Long before Odeh’s arrest in 1969, rape and sexual violence were fundamental to Israel’s attempts to destroy indigenous Palestinians and eliminate them from their land. From the raping and killing of Palestinian women in the massacres of 1948, throughout Israel’s more recent invasions, Jadaliyya.com reported on Nov. 2014. In Odeh’s case and systematically, the Israeli state has used sexualized violence in interrogation techniques, subjecting Palestinian women to “repeated threats of rape, sexual assaults, beating women’s breasts and genitals, fondling, and verbal sexual abuse,” according to a passage from “Global Lockdown.” And like they did in Odeh’s case, Israeli state actors use Orientalist concepts about “honor and shame” among Palestinians to justify their use of rape and sexual assault, especially during interrogations in terms of what their racist logic implies would be exceptionally effective punishment for Palestinians [as if sexual assault would not be horrifying for any community].

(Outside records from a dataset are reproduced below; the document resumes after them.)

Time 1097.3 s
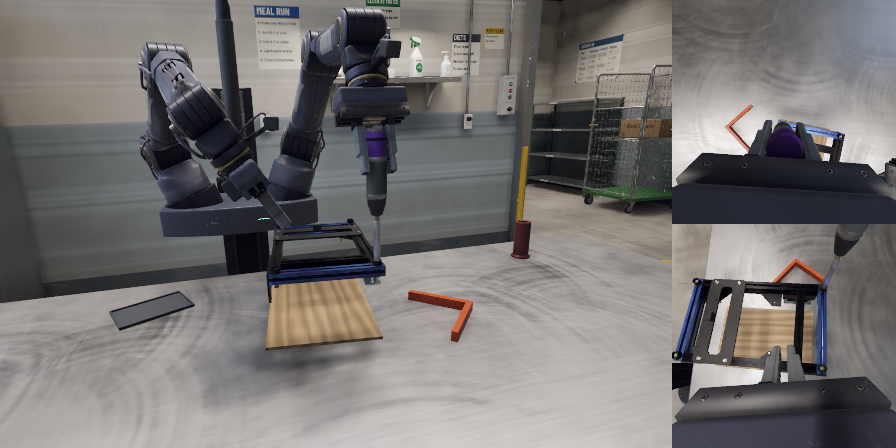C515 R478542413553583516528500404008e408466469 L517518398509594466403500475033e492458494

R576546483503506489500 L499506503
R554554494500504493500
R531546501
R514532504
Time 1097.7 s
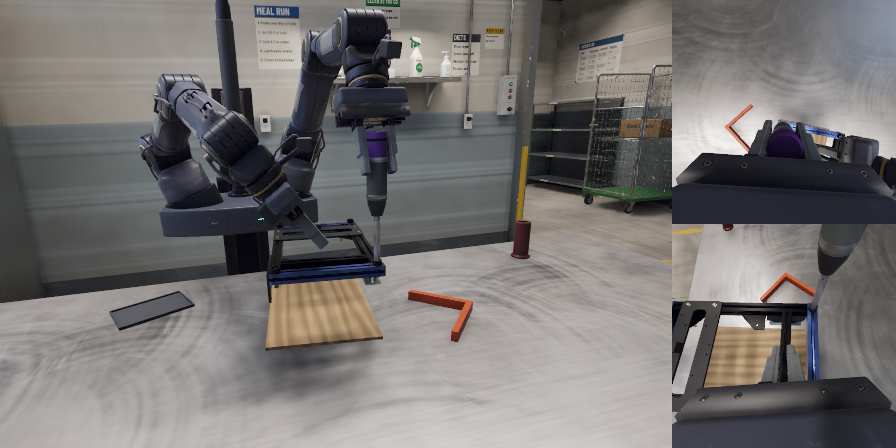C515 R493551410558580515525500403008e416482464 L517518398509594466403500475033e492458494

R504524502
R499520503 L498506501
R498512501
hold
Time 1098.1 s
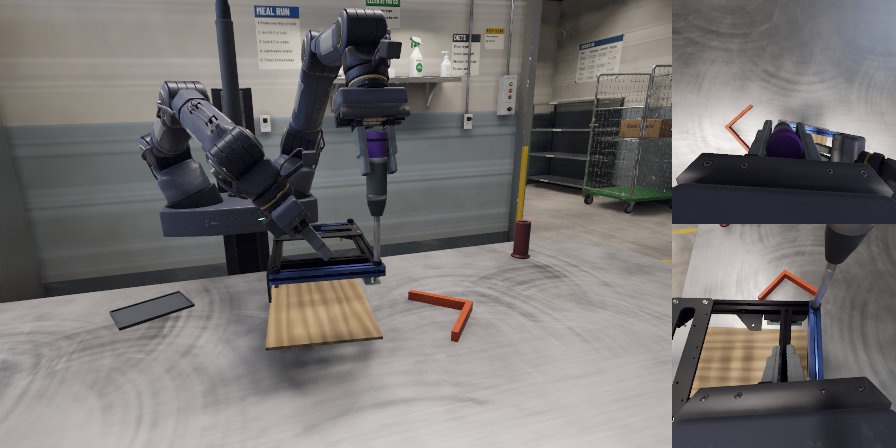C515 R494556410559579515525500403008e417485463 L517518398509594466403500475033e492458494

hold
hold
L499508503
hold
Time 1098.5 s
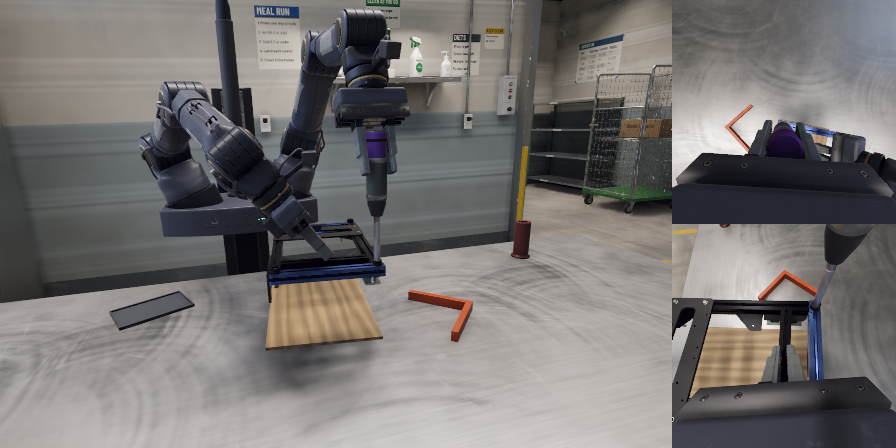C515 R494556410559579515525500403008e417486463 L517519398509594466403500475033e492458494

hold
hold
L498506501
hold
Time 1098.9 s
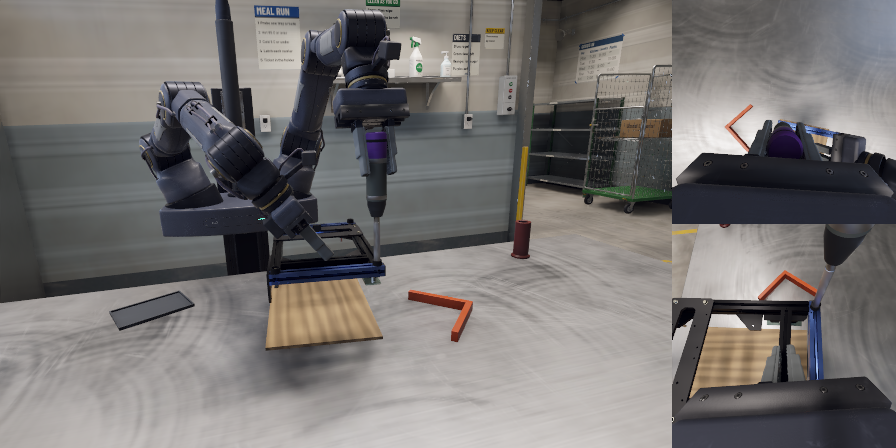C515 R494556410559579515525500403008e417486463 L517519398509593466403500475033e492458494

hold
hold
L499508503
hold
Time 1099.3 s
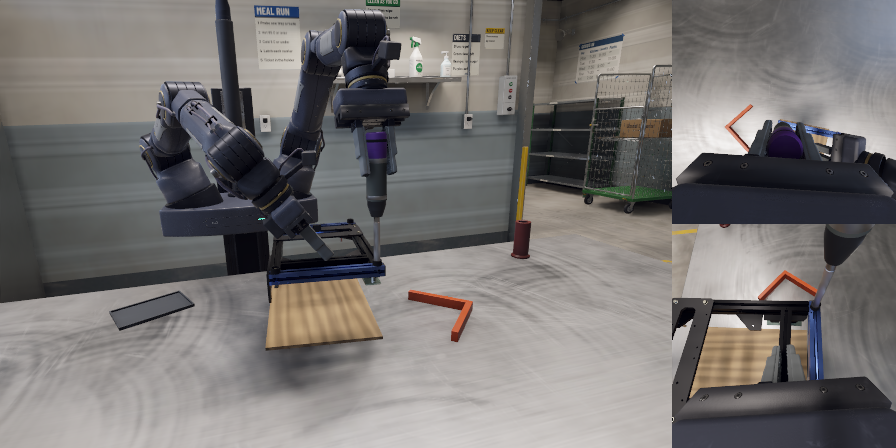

The Palestinian struggle, like Odeh’s case, is a struggle against U.S.-backed, heterosexist Israeli settler colonialism. Public Israeli discourses made this more clear than ever in 2014, when they promoted the rape of Palestinian women as part of the invasion of Gaza or as a method to “deter terrorism” and so did recent documentation of Israel’s sexual abuse of Palestinian minors and men in Israeli jails; the Israeli practice of forcing Palestinian women to give birth at checkpoints, risking major health complications and/or the death of their newborns; and pinkwashing (portraying Israel as gay-friendly to cover up Israeli settler-colonization and violence.)
While Palestinian feminists (like many feminists struggling against colonization) have been saying all along that settler colonialism does not exist without sexism and sexualized violence, we continue to see liberation movements deeming activists committed to challenging sexual violence as distracting from the “larger cause” or “dividing the movement,” according to a passage from“Mapping Arab Women’s Movements.” Intentionally or unintentionally, doing so fosters an exclusionary politics whereby the experiences of people who are disproportionately targeted by heterosexism and sexual violence—women, queer and transgender people—are excluded from our analyses, our movements, and our strategies for solidarity. Yet we know that for Odeh, fighting gender injustice —practiced by the U.S. and Israel or within our families and communities—has been at the center of her fight for decolonization and racial and immigrant justice.
We also know Odeh will continue to fight because she is steadfast, because that’s what Palestinians have had to do all along, and because that is what Palestinians will continue to do.